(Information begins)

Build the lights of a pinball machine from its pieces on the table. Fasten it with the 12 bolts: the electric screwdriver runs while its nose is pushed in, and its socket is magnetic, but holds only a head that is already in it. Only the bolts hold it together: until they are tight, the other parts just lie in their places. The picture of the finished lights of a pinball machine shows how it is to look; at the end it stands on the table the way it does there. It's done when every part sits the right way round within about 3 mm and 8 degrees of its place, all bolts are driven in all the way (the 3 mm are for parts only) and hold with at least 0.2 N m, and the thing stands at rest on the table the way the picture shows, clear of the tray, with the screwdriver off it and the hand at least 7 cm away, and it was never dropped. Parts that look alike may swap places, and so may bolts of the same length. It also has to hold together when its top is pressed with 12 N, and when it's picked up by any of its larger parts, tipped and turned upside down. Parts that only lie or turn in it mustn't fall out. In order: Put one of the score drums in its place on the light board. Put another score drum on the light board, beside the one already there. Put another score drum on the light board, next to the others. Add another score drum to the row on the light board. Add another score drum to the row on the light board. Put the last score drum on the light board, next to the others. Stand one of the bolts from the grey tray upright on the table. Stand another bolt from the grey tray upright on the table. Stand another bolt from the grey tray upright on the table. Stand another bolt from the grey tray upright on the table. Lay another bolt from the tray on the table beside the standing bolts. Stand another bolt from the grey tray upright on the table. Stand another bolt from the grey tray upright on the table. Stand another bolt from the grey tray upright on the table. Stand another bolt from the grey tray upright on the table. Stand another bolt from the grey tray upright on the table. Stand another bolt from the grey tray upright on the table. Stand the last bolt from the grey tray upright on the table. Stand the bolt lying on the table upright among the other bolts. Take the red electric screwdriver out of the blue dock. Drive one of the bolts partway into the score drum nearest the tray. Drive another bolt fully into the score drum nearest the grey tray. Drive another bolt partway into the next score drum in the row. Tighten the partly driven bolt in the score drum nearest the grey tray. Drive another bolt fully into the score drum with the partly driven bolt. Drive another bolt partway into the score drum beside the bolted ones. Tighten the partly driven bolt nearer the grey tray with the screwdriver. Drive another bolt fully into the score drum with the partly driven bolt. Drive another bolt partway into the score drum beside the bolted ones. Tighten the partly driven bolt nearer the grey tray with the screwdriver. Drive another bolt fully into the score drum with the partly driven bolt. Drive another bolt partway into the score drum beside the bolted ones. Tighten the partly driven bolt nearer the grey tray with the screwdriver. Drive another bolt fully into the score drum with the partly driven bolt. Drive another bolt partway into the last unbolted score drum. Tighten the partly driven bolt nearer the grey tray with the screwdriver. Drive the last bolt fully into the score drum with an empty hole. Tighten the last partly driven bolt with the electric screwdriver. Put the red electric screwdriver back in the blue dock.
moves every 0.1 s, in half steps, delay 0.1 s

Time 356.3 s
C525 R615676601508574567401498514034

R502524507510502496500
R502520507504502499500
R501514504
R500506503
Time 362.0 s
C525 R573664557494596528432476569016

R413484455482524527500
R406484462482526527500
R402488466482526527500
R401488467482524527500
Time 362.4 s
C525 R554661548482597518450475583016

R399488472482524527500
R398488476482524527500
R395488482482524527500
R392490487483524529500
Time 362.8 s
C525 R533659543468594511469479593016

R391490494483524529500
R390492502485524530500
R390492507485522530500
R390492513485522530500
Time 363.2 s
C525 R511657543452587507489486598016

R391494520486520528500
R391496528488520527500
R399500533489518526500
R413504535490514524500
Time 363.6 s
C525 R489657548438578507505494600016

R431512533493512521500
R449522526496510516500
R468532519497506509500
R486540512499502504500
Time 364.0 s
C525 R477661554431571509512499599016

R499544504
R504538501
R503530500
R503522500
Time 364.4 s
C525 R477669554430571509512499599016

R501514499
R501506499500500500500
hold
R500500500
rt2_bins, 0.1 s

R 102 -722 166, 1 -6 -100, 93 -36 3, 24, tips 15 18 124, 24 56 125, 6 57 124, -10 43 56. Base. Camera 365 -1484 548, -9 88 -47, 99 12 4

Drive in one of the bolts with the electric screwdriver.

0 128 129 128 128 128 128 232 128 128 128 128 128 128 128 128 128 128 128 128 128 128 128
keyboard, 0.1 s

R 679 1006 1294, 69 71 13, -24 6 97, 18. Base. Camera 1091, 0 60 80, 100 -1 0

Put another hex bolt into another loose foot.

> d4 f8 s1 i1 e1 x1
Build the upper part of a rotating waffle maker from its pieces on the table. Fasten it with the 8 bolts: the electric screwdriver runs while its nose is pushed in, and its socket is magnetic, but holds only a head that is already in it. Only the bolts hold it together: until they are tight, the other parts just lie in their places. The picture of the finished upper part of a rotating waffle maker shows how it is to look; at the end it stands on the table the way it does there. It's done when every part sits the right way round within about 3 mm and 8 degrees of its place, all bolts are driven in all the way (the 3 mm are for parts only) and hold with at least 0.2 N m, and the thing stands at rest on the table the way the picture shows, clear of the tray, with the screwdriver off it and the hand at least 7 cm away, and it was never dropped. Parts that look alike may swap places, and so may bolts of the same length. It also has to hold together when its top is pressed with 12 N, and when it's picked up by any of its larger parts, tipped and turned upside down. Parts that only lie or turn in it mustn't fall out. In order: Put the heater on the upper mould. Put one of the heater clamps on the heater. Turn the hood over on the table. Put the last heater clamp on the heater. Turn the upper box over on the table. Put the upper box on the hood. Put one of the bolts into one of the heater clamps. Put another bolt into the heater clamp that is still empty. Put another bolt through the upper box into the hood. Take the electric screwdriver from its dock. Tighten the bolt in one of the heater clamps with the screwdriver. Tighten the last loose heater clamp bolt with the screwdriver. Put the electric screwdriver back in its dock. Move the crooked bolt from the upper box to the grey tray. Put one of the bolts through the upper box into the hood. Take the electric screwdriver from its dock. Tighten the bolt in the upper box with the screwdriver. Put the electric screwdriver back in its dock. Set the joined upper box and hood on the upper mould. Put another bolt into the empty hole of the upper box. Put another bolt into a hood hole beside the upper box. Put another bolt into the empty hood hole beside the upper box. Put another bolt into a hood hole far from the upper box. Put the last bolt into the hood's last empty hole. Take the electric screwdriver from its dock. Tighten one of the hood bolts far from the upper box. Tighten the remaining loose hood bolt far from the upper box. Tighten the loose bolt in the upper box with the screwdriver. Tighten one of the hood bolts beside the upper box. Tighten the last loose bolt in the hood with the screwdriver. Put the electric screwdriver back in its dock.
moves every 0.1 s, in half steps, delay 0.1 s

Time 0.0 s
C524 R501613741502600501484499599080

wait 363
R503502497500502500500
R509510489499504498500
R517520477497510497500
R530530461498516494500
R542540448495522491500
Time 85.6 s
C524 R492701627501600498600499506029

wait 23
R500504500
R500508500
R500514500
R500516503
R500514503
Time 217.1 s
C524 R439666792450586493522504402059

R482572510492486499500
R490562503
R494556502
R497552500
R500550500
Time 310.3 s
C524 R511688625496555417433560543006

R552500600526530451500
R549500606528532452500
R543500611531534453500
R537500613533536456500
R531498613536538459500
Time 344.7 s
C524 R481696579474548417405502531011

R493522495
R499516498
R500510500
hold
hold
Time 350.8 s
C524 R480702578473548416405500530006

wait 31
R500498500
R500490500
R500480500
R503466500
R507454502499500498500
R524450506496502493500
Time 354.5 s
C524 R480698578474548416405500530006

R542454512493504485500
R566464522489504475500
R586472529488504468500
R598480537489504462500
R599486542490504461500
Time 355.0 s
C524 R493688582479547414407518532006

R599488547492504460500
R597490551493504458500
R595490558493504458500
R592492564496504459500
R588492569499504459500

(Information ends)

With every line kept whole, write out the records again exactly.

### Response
Build the lights of a pinball machine from its pieces on the table. Fasten it with the 12 bolts: the electric screwdriver runs while its nose is pushed in, and its socket is magnetic, but holds only a head that is already in it. Only the bolts hold it together: until they are tight, the other parts just lie in their places. The picture of the finished lights of a pinball machine shows how it is to look; at the end it stands on the table the way it does there. It's done when every part sits the right way round within about 3 mm and 8 degrees of its place, all bolts are driven in all the way (the 3 mm are for parts only) and hold with at least 0.2 N m, and the thing stands at rest on the table the way the picture shows, clear of the tray, with the screwdriver off it and the hand at least 7 cm away, and it was never dropped. Parts that look alike may swap places, and so may bolts of the same length. It also has to hold together when its top is pressed with 12 N, and when it's picked up by any of its larger parts, tipped and turned upside down. Parts that only lie or turn in it mustn't fall out. In order: Put one of the score drums in its place on the light board. Put another score drum on the light board, beside the one already there. Put another score drum on the light board, next to the others. Add another score drum to the row on the light board. Add another score drum to the row on the light board. Put the last score drum on the light board, next to the others. Stand one of the bolts from the grey tray upright on the table. Stand another bolt from the grey tray upright on the table. Stand another bolt from the grey tray upright on the table. Stand another bolt from the grey tray upright on the table. Lay another bolt from the tray on the table beside the standing bolts. Stand another bolt from the grey tray upright on the table. Stand another bolt from the grey tray upright on the table. Stand another bolt from the grey tray upright on the table. Stand another bolt from the grey tray upright on the table. Stand another bolt from the grey tray upright on the table. Stand another bolt from the grey tray upright on the table. Stand the last bolt from the grey tray upright on the table. Stand the bolt lying on the table upright among the other bolts. Take the red electric screwdriver out of the blue dock. Drive one of the bolts partway into the score drum nearest the tray. Drive another bolt fully into the score drum nearest the grey tray. Drive another bolt partway into the next score drum in the row. Tighten the partly driven bolt in the score drum nearest the grey tray. Drive another bolt fully into the score drum with the partly driven bolt. Drive another bolt partway into the score drum beside the bolted ones. Tighten the partly driven bolt nearer the grey tray with the screwdriver. Drive another bolt fully into the score drum with the partly driven bolt. Drive another bolt partway into the score drum beside the bolted ones. Tighten the partly driven bolt nearer the grey tray with the screwdriver. Drive another bolt fully into the score drum with the partly driven bolt. Drive another bolt partway into the score drum beside the bolted ones. Tighten the partly driven bolt nearer the grey tray with the screwdriver. Drive another bolt fully into the score drum with the partly driven bolt. Drive another bolt partway into the last unbolted score drum. Tighten the partly driven bolt nearer the grey tray with the screwdriver. Drive the last bolt fully into the score drum with an empty hole. Tighten the last partly driven bolt with the electric screwdriver. Put the red electric screwdriver back in the blue dock.
moves every 0.1 s, in half steps, delay 0.1 s

Time 356.3 s
C525 R615676601508574567401498514034

R502524507510502496500
R502520507504502499500
R501514504
R500506503
Time 362.0 s
C525 R573664557494596528432476569016

R413484455482524527500
R406484462482526527500
R402488466482526527500
R401488467482524527500
Time 362.4 s
C525 R554661548482597518450475583016

R399488472482524527500
R398488476482524527500
R395488482482524527500
R392490487483524529500
Time 362.8 s
C525 R533659543468594511469479593016

R391490494483524529500
R390492502485524530500
R390492507485522530500
R390492513485522530500
Time 363.2 s
C525 R511657543452587507489486598016

R391494520486520528500
R391496528488520527500
R399500533489518526500
R413504535490514524500
Time 363.6 s
C525 R489657548438578507505494600016

R431512533493512521500
R449522526496510516500
R468532519497506509500
R486540512499502504500
Time 364.0 s
C525 R477661554431571509512499599016

R499544504
R504538501
R503530500
R503522500
Time 364.4 s
C525 R477669554430571509512499599016

R501514499
R501506499500500500500
hold
R500500500
rt2_bins, 0.1 s

R 102 -722 166, 1 -6 -100, 93 -36 3, 24, tips 15 18 124, 24 56 125, 6 57 124, -10 43 56. Base. Camera 365 -1484 548, -9 88 -47, 99 12 4

Drive in one of the bolts with the electric screwdriver.

0 128 129 128 128 128 128 232 128 128 128 128 128 128 128 128 128 128 128 128 128 128 128
keyboard, 0.1 s

R 679 1006 1294, 69 71 13, -24 6 97, 18. Base. Camera 1091, 0 60 80, 100 -1 0

Put another hex bolt into another loose foot.

> d4 f8 s1 i1 e1 x1
Build the upper part of a rotating waffle maker from its pieces on the table. Fasten it with the 8 bolts: the electric screwdriver runs while its nose is pushed in, and its socket is magnetic, but holds only a head that is already in it. Only the bolts hold it together: until they are tight, the other parts just lie in their places. The picture of the finished upper part of a rotating waffle maker shows how it is to look; at the end it stands on the table the way it does there. It's done when every part sits the right way round within about 3 mm and 8 degrees of its place, all bolts are driven in all the way (the 3 mm are for parts only) and hold with at least 0.2 N m, and the thing stands at rest on the table the way the picture shows, clear of the tray, with the screwdriver off it and the hand at least 7 cm away, and it was never dropped. Parts that look alike may swap places, and so may bolts of the same length. It also has to hold together when its top is pressed with 12 N, and when it's picked up by any of its larger parts, tipped and turned upside down. Parts that only lie or turn in it mustn't fall out. In order: Put the heater on the upper mould. Put one of the heater clamps on the heater. Turn the hood over on the table. Put the last heater clamp on the heater. Turn the upper box over on the table. Put the upper box on the hood. Put one of the bolts into one of the heater clamps. Put another bolt into the heater clamp that is still empty. Put another bolt through the upper box into the hood. Take the electric screwdriver from its dock. Tighten the bolt in one of the heater clamps with the screwdriver. Tighten the last loose heater clamp bolt with the screwdriver. Put the electric screwdriver back in its dock. Move the crooked bolt from the upper box to the grey tray. Put one of the bolts through the upper box into the hood. Take the electric screwdriver from its dock. Tighten the bolt in the upper box with the screwdriver. Put the electric screwdriver back in its dock. Set the joined upper box and hood on the upper mould. Put another bolt into the empty hole of the upper box. Put another bolt into a hood hole beside the upper box. Put another bolt into the empty hood hole beside the upper box. Put another bolt into a hood hole far from the upper box. Put the last bolt into the hood's last empty hole. Take the electric screwdriver from its dock. Tighten one of the hood bolts far from the upper box. Tighten the remaining loose hood bolt far from the upper box. Tighten the loose bolt in the upper box with the screwdriver. Tighten one of the hood bolts beside the upper box. Tighten the last loose bolt in the hood with the screwdriver. Put the electric screwdriver back in its dock.
moves every 0.1 s, in half steps, delay 0.1 s

Time 0.0 s
C524 R501613741502600501484499599080

wait 363
R503502497500502500500
R509510489499504498500
R517520477497510497500
R530530461498516494500
R542540448495522491500
Time 85.6 s
C524 R492701627501600498600499506029

wait 23
R500504500
R500508500
R500514500
R500516503
R500514503
Time 217.1 s
C524 R439666792450586493522504402059

R482572510492486499500
R490562503
R494556502
R497552500
R500550500
Time 310.3 s
C524 R511688625496555417433560543006

R552500600526530451500
R549500606528532452500
R543500611531534453500
R537500613533536456500
R531498613536538459500
Time 344.7 s
C524 R481696579474548417405502531011

R493522495
R499516498
R500510500
hold
hold
Time 350.8 s
C524 R480702578473548416405500530006

wait 31
R500498500
R500490500
R500480500
R503466500
R507454502499500498500
R524450506496502493500
Time 354.5 s
C524 R480698578474548416405500530006

R542454512493504485500
R566464522489504475500
R586472529488504468500
R598480537489504462500
R599486542490504461500
Time 355.0 s
C524 R493688582479547414407518532006

R599488547492504460500
R597490551493504458500
R595490558493504458500
R592492564496504459500
R588492569499504459500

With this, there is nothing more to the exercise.